FIG. 7 is a vertical sectional view showing a modified example of the lighting device.

FIG. 8 is a vertical cross-sectional view showing another modification of the lighting device.

FIG. 9 is a graph showing two types of incident light intensity distributions and reflected light intensity distributions for each incident light.

FIG. 10 is a graph showing three types of incident light intensity distributions and a reflected light intensity distribution for each incident light.

FIG. 11 is a perspective view showing the configuration of the entire surface inspection apparatus of another embodiment.
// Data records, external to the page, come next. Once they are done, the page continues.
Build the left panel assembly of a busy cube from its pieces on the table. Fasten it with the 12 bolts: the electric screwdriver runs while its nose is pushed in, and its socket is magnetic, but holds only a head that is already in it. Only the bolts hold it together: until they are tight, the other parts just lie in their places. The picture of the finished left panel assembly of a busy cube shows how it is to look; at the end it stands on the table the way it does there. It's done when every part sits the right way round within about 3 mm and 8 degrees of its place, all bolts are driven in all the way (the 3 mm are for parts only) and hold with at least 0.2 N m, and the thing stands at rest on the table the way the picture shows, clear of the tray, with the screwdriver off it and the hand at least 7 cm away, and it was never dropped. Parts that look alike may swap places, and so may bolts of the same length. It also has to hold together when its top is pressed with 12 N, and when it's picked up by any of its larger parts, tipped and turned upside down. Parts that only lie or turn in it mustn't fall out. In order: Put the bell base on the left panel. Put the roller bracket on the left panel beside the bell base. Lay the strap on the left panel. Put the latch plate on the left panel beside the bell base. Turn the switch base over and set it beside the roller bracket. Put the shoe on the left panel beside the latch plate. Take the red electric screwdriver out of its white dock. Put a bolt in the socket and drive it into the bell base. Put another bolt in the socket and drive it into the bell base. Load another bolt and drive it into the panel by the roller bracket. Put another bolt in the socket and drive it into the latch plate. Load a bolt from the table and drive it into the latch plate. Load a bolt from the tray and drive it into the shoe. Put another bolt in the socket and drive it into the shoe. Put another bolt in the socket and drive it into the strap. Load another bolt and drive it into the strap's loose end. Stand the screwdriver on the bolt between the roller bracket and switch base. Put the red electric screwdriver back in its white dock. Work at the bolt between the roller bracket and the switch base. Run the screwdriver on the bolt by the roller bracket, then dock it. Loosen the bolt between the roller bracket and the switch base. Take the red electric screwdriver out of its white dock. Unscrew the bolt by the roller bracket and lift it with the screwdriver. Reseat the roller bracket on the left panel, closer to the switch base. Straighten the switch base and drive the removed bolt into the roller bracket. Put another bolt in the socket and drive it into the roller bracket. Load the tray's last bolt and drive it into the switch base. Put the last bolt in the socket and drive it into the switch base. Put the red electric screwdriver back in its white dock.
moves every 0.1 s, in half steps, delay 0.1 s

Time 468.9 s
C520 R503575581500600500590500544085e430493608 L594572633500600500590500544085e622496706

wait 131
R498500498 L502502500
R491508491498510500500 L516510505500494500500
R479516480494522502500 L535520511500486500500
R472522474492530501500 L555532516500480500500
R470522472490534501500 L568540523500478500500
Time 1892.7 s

FIG. 12 is a perspective view showing the configuration of the entire surface inspection apparatus of another embodiment.

[Explanation of symbols]

1: Steel plate 2, 2B, 2C, 2D, 2E: Illumination device 3, 6: Line sensor camera 3B, 6B: Pipe receiver (optical rod + photomultiplier tube) 4: Abnormality determination circuit 5: Light emission port 7, 8: Signal processing circuit 21, 22: Illumination mechanism 23, 24, 28: Lens 25: Laser light source 26: Hafmylar 27: Reflector 29: Scanning mechanism 51, 52: Opening 61: Engagement part 62: Spacers 205, 206, 207: Shading plates 208, 209, 210: Shafts 211, 221: Fluorescent lamps 212, 222: Parabolic mirrors 213, 223: Diffusing plates 214, 224: Variable diaphragm mechanisms 215, 217, 225, 227: Light-shielding plate 291: Polygon mirror 292: Reflecting mirror Wsa, Wsb: Slit width

Claims (6)

[Claims] 1. An illuminating device for irradiating the surface of an inspection object with light, a light receiving device installed in the direction of specular reflection of the light with which the inspection object is irradiated, and light depending on the light incident on the light receiving device. A surface inspection apparatus comprising an identification device for identifying a surface state of the inspection object: a substantially identical inspection of the surface of the inspection object from two positions adjacent to the lighting device at a distance from each other. A surface inspection apparatus comprising an illumination mechanism for irradiating illumination light toward a position. 2. The illumination mechanism comprises two slit-shaped openings installed at positions adjacent to each other, at least one light source for radiating light toward these openings, and between the light source and the opening. The surface inspection apparatus according to claim 1, further comprising a diffusion plate installed on the surface. 3. The illumination mechanism includes a slit-shaped opening,
Two lighting units having a light source for irradiating light toward the opening and an optical lens arranged between the light source and the opening are installed at positions adjacent to each other, and these two lighting units are provided. The surface inspection apparatus according to claim 1, wherein the optical axes of the illumination light are arranged so as to be inclined with respect to each other. 4. The illumination mechanism comprises one light source for emitting a beam of light and a beam for separating a single light beam emitted from the light source into two light beams. Separation mechanism and the beer
The surface inspection apparatus according to claim 1, further comprising an optical lens disposed in a path of two light beams emitted from the beam separating mechanism. 5. The surface inspection according to claim 1, claim 2, claim 3, or claim 4, wherein the illumination mechanism includes a variable diaphragm mechanism installed between the light source and the light exit port. apparatus. 6. The movable mechanism for supporting at least the position of the diaphragm mechanism of the illumination device so as to be movable with respect to the optical axis direction of the illumination light. 4. The surface inspection device according to 4.